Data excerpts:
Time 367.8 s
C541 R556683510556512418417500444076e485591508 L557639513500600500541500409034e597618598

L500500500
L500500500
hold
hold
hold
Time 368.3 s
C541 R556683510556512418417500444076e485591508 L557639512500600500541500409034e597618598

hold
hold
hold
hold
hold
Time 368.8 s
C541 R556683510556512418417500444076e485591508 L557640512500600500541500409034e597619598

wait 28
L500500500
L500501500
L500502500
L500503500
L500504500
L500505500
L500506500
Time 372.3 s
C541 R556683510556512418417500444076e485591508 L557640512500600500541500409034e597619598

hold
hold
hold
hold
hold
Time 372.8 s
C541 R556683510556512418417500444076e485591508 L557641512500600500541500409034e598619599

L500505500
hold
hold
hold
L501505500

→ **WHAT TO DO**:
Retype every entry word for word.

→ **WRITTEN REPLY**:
Time 367.8 s
C541 R556683510556512418417500444076e485591508 L557639513500600500541500409034e597618598

L500500500
L500500500
hold
hold
hold
Time 368.3 s
C541 R556683510556512418417500444076e485591508 L557639512500600500541500409034e597618598

hold
hold
hold
hold
hold
Time 368.8 s
C541 R556683510556512418417500444076e485591508 L557640512500600500541500409034e597619598

wait 28
L500500500
L500501500
L500502500
L500503500
L500504500
L500505500
L500506500
Time 372.3 s
C541 R556683510556512418417500444076e485591508 L557640512500600500541500409034e597619598

hold
hold
hold
hold
hold
Time 372.8 s
C541 R556683510556512418417500444076e485591508 L557641512500600500541500409034e598619599

L500505500
hold
hold
hold
L501505500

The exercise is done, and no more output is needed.